Par ailleurs, de nouveaux systèmes de récolte plus respectueux de l’environnement sont aussi en phase d’élaboration. Les abatteuses-tronçonneuses mobiles permettent de récolter le bois sur des terrains pentus, difficiles ou inégaux. L’objectif est notamment de limiter les atteintes aux sols forestiers causées par contact sans quitter la trajectoire continue des abatteuses à roues ou à chenilles103. Bien que ce genre de système soit encore loin de la phase commerciale, une abatteuse forestière à balancier travaille déjà sans contact avec le sol en Nouvelle-Zélande. Son fonctionnement ne dépend pas des conditions du terrain (pente, irrégularités, etc.) car elle se maintient en hauteur et se déplace d’arbre en arbre en utilisant ceux-ci comme support, ce qui réduit les perturbations du sol104.

Ces dispositifs respectueux de l’environnement peuvent être précieux dans les forêts où l’emploi de la mécanisation motorisée pour les récoltes risque de compacter et d’éroder les sols, ainsi que d’appauvrir la biodiversité. Enfin, si l’on considère que les bienfaits procurés par les forêts vont bien au-delà de la simple production de bois - il faut aussi citer le stockage du carbone, les produits forestiers non ligneux, la prévention de l’érosion, la purification de l’eau et les activités de loisirs -, il est important de déterminer en quoi l’automatisation numérique peut, au moyen de capteurs, donner plus de valeur à ces bienfaits. Un exemple intéressant à cet égard concerne le suivi de la déforestation, en particulier des activités illégales, à l’aide de données satellitaires. La capacité de suivi de la déforestation s’est nettement améliorée pour ce qui est de la granularité des données, lesquelles sont désormais disponibles mondialement à un rythme mensuel et à une résolution de 5 mètres.
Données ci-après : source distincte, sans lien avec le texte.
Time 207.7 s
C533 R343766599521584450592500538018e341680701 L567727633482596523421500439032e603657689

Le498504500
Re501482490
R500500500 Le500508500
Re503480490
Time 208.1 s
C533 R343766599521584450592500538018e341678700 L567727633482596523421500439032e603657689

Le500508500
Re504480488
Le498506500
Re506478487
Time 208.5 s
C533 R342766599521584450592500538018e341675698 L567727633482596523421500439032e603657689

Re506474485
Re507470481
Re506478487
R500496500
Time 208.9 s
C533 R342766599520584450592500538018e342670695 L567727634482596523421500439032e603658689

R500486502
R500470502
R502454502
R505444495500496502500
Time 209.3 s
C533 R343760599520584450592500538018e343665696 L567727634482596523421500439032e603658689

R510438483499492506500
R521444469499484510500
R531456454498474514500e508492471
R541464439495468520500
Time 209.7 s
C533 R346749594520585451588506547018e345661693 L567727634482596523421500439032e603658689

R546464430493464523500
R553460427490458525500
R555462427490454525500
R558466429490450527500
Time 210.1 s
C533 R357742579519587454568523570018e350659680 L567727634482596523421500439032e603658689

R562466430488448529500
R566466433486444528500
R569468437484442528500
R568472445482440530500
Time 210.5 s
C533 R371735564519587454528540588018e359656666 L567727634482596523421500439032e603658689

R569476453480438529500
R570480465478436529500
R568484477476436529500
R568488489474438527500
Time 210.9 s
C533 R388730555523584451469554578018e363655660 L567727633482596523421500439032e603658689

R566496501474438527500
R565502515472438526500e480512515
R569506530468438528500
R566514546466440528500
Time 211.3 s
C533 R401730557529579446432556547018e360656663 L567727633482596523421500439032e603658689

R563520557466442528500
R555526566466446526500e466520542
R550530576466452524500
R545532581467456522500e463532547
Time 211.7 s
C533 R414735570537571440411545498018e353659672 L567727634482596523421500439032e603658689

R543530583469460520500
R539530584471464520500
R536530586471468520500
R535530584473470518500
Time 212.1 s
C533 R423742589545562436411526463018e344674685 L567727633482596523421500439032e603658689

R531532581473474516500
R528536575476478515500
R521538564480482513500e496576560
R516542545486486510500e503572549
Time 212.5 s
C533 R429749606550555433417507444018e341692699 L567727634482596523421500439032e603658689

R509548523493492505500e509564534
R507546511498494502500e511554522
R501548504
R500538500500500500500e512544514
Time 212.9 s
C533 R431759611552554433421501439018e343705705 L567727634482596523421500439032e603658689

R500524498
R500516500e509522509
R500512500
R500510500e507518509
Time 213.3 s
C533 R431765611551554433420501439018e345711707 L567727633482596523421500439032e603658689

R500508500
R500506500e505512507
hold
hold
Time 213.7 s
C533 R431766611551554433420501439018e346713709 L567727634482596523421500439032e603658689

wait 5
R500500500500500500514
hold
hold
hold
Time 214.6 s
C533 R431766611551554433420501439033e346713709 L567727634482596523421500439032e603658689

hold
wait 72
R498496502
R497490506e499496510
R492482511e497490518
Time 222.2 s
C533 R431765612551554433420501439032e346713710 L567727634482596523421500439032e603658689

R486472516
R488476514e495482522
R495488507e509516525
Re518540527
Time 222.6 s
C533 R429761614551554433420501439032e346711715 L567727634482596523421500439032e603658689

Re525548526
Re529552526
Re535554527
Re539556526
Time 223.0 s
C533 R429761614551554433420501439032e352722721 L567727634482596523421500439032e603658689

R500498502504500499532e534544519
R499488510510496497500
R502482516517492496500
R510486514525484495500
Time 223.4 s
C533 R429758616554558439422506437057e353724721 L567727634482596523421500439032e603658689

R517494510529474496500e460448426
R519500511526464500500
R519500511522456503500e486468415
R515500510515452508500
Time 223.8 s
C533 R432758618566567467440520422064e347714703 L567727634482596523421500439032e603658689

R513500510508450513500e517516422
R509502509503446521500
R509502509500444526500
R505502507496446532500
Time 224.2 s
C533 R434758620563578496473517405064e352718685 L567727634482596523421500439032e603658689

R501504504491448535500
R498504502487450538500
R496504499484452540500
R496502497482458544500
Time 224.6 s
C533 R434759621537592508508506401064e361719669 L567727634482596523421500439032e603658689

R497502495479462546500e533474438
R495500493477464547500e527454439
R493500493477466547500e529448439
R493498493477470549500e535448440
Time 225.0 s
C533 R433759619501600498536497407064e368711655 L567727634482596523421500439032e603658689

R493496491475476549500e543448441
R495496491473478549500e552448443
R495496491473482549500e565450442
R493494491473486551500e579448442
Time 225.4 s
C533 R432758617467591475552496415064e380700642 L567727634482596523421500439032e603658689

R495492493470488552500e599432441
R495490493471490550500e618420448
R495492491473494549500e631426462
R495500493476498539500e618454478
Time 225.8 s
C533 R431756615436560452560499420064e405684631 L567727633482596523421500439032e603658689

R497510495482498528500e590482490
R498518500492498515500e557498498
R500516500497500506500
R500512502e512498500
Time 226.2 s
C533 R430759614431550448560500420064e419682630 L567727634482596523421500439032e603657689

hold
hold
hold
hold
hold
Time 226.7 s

Le cas du bassin amazonien en offre une illustration concrète, avec la détection de la perte de superficie forestière causée par l’expansion des plantations de palmiers à huile en territoire autochtone en Équateur105. Ces données en libre accès qui couvrent le monde entier sont un remarquable exemple de la façon dont les solutions numériques peuvent servir à analyser des problèmes.

L’agriculture en environnement contrôlé (AEC) est un autre secteur prometteur pour l’automatisation numérique: il désigne notamment la serriculture et l’agriculture verticale. Les serres sont la forme la plus courante d’environnement contrôlé dans le secteur agricole. Par leur nature même, elles se prêtent au suivi, au contrôle et à l’optimisation de leur environnement. Les innovations relatives aux capteurs et aux instruments à faible coût et à faible consommation d’énergie, aux dispositifs de communication, au traitement de données et aux applications mobiles, ainsi que les progrès technologiques en matière de conception, de modèles de simulation et de génie horticole, ont permis de remplacer les serres classiques par des environnements contrôlés intelligents106. Selon les jeunes entreprises spécialisées dans l’AEC, comme Food Autonomy en Hongrie, ioCrops en République de Corée et UrbanaGrow au Chili, il existe un véritable potentiel dans ce domaine2.

Avant de se lancer dans un développement commercial à grande échelle, il convient de réaliser une analyse économique précise, étant donné les coûts de démarrage élevés qu’impliquent l’automatisation des serres et l’agriculture verticale106. À l’instar de toutes les technologies présentées dans ce chapitre, le rapport entre le coût d’une plus grande automatisation et une rentabilité accrue est essentiel, et il doit être pris en compte dans les futures études pour déterminer s’il convient de poursuivre l’automatisation.